Ich habe gerade “Der siebente Kontinent” von Michael Haneke gesehen – darin gibt es eine Szene, in der das Paar, das danach sich und sein Kind tötet, ihr gesamtes erspartes, abgehobenes Geld in kleine Stücke zerfetzt und das Klo hinunter spült, viele Hunderter- und Tausender-Scheine, noch Schilling-Scheine. Haneke sagte im Interview dazu, er habe diese Szene wie den Großteil des ganzen Films nicht erfunden, sie sei so geschehen, die Polizei hat das aus den Geldschein-Stückchen, die noch um das Klo herum lagen, rekonstruiert. Haneke sagt: “Ich weiß nicht, ob ich das so hätte erfinden können.”

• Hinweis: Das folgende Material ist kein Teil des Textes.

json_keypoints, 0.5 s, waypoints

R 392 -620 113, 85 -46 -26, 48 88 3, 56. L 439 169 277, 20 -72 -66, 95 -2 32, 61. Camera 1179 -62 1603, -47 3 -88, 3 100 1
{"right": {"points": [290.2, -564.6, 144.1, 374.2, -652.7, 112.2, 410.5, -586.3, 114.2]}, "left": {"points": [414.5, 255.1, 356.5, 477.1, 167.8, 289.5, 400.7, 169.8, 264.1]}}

(Er sagt auch, dass bei dieser Szene der Geldvernichtung mehr Leute das Kino verlassen, als beim Tod des Kindes. Auch hier ist die Frage interessant, ob man das so erfinden würde.) -
Literatur ist lebendig / wird lebendig. Darstellungsformen begegnen sich. Menschen schreiben, lesen, spielen, beobachten, nehmen teil. Verschiedene Ebenen / Stockwerke. Menschen wollen Kunst. Immer wieder.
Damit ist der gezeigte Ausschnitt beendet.